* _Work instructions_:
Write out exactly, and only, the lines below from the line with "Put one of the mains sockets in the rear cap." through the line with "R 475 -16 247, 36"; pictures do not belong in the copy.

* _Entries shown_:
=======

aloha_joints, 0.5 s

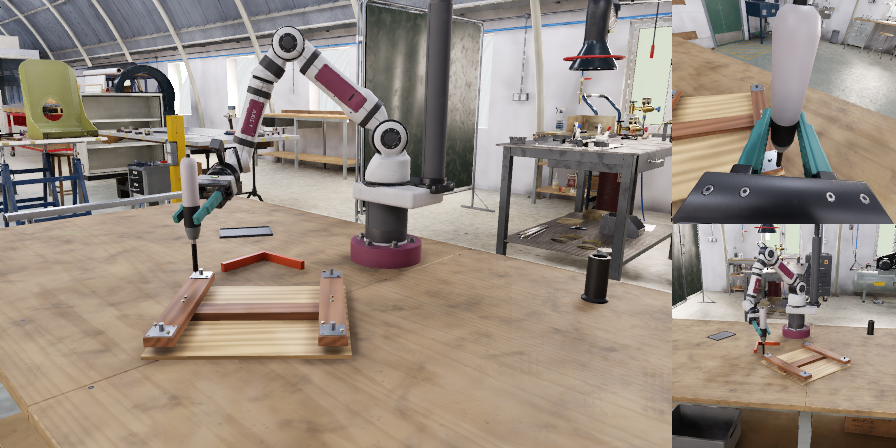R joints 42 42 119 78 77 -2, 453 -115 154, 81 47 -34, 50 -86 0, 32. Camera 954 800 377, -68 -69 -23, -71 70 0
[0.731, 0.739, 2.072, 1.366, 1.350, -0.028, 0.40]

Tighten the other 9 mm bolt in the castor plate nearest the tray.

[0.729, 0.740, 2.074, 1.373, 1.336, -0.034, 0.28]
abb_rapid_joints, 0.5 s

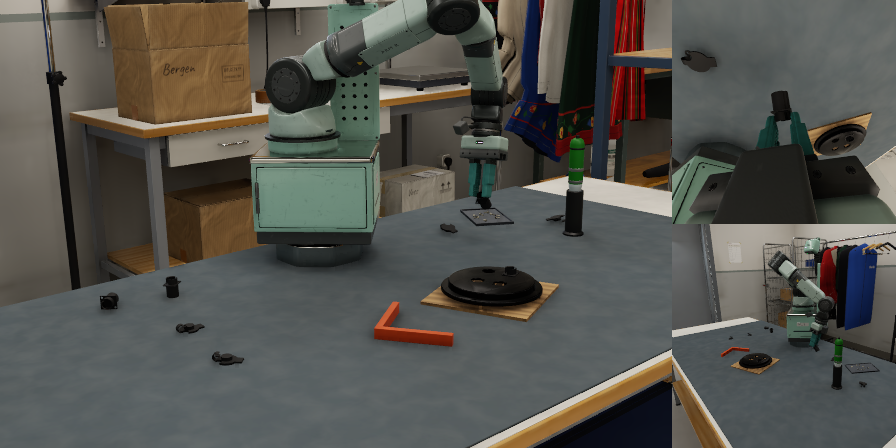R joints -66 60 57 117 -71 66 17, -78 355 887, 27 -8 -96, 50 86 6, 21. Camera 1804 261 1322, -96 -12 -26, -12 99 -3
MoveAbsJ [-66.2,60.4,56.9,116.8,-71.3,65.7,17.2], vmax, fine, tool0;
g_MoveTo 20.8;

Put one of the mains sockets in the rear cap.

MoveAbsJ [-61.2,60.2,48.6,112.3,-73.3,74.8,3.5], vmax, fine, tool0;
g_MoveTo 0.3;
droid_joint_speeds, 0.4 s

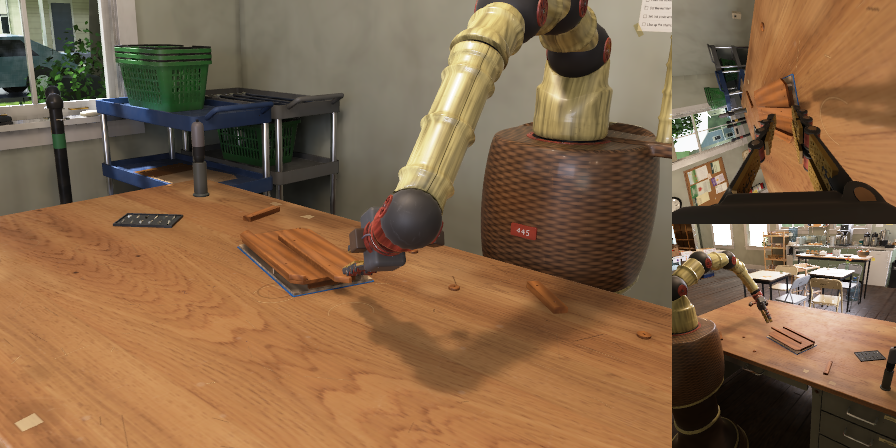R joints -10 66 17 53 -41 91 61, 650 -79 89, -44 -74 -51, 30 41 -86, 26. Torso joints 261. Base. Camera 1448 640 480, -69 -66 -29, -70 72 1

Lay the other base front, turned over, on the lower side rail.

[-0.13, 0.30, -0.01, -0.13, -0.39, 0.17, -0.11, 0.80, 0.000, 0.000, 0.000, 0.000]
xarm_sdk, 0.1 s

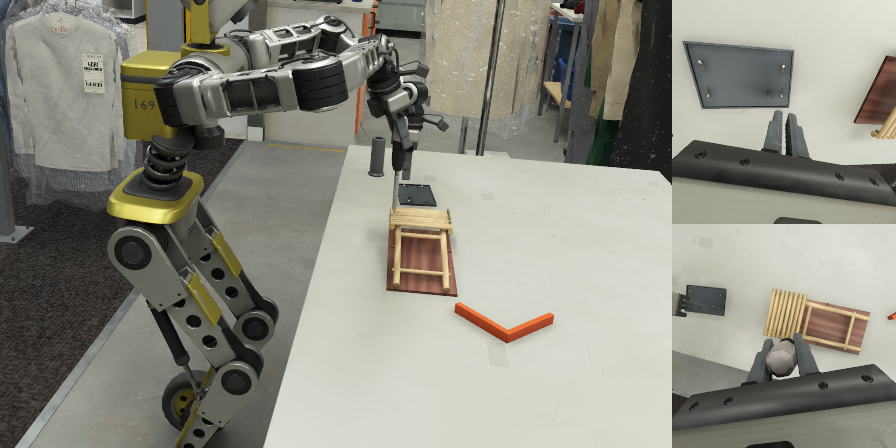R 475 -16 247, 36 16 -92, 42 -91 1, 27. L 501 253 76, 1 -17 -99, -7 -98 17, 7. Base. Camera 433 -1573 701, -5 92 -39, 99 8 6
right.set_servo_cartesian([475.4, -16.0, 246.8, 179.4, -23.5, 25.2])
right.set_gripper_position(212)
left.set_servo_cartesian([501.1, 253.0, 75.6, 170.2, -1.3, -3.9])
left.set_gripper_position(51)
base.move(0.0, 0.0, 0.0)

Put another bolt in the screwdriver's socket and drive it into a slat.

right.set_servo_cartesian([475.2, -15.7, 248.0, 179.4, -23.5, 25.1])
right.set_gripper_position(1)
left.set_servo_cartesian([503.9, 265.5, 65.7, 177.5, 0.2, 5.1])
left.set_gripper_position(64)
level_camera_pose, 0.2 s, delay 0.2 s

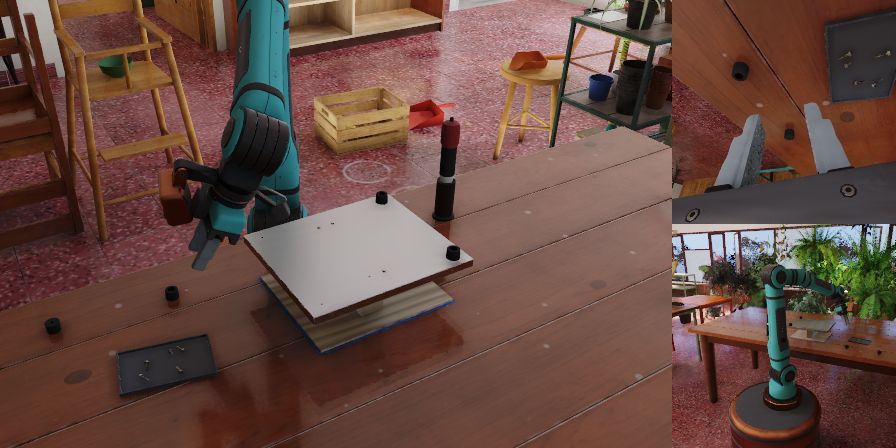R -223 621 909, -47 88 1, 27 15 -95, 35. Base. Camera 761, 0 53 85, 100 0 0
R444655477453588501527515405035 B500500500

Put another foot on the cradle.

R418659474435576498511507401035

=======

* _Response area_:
Put one of the mains sockets in the rear cap.

MoveAbsJ [-61.2,60.2,48.6,112.3,-73.3,74.8,3.5], vmax, fine, tool0;
g_MoveTo 0.3;
droid_joint_speeds, 0.4 s

R joints -10 66 17 53 -41 91 61, 650 -79 89, -44 -74 -51, 30 41 -86, 26. Torso joints 261. Base. Camera 1448 640 480, -69 -66 -29, -70 72 1

Lay the other base front, turned over, on the lower side rail.

[-0.13, 0.30, -0.01, -0.13, -0.39, 0.17, -0.11, 0.80, 0.000, 0.000, 0.000, 0.000]
xarm_sdk, 0.1 s

R 475 -16 247, 36 16 -92, 42 -91 1, 27. L 501 253 76, 1 -17 -99, -7 -98 17, 7. Base. Camera 433 -1573 701, -5 92 -39, 99 8 6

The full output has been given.